Earlier today, the U.S. Supreme Court affirmed a decision by the Eighth Circuit holding that ERISA plan participants lack Article III standing to sue for breach of fiduciary duty to recover investment losses in a defined benefit fund that was not underfunded.  The Court concluded that the participants lacked a concrete stake in the dispute because they would receive the full value of their promised benefits regardless of the outcome.  In so holding, the Court rejected all four of plaintiffs’ alternative standing arguments, finding that: (i) in the defined benefit plan context, the trust law principal that an injury to the plan is an injury to the participant is inapplicable because participants’ benefits are fixed and do not depend on the value of the plan; (ii) asserting a claim on behalf of an ERISA plan under Section 502(a) does not alleviate the requirement under Article III that the named plaintiff suffer an injury-in-fact; (iii) satisfying statutory standing (i.e., being a person authorized to sue to vindicate the statute) does not mean that a plaintiff “automatically” satisfies Article III’s injury-in-fact requirement; and (iv) the question of whether there are independent means to regulate fiduciary conduct is irrelevant to the Article III standing issue and, in any event, defined benefit plans are regulated and monitored in multiple ways, including by the Department of Labor.

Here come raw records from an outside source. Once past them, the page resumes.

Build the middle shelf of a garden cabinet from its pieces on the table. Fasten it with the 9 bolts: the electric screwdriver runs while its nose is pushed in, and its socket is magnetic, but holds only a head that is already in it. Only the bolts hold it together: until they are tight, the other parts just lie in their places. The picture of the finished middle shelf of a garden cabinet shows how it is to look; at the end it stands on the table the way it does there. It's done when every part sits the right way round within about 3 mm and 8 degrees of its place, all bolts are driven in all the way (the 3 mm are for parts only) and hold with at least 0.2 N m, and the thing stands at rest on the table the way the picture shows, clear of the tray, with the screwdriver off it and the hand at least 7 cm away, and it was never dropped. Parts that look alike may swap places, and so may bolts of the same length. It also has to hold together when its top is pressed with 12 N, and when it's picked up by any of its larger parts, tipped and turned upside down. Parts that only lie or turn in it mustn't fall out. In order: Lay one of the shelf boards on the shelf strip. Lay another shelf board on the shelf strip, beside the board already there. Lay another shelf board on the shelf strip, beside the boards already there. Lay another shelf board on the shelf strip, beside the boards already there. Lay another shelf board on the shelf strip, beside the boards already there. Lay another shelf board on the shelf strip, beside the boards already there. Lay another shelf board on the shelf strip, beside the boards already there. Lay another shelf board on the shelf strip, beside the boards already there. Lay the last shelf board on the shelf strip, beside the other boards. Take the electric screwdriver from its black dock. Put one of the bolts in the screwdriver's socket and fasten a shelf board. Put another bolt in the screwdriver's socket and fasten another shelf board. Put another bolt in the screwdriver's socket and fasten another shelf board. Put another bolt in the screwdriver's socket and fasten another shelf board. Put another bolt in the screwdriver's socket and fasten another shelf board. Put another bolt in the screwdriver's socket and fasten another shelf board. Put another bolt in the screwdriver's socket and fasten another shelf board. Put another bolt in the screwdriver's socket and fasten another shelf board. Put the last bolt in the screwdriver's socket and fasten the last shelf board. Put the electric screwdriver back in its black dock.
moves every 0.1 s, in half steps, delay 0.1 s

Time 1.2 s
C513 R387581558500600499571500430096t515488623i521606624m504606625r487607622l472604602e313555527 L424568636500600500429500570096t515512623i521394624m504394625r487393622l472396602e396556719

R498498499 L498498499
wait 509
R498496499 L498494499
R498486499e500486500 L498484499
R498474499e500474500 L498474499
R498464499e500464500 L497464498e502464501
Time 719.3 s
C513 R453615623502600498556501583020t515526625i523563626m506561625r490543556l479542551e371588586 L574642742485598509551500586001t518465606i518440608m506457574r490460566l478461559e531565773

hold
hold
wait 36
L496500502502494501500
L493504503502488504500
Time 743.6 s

Justice Thomas concurred in the Court’s opinion but wrote separately to again set forth his objection to the Court’s practice of using the common law of trusts as a “starting point” for interpreting ERISA instead of the language of ERISA itself.  Justice Sotomayor authored a lengthy dissent arguing that plan participants have standing to sue for violations of ERISA fiduciary duties regardless of whether the plan’s losses reduced participant benefits.

The case is Thole v. U.S. Bank, Nat’l Ass’n, 2020 WL 2814294 (U.S. June 1, 2020).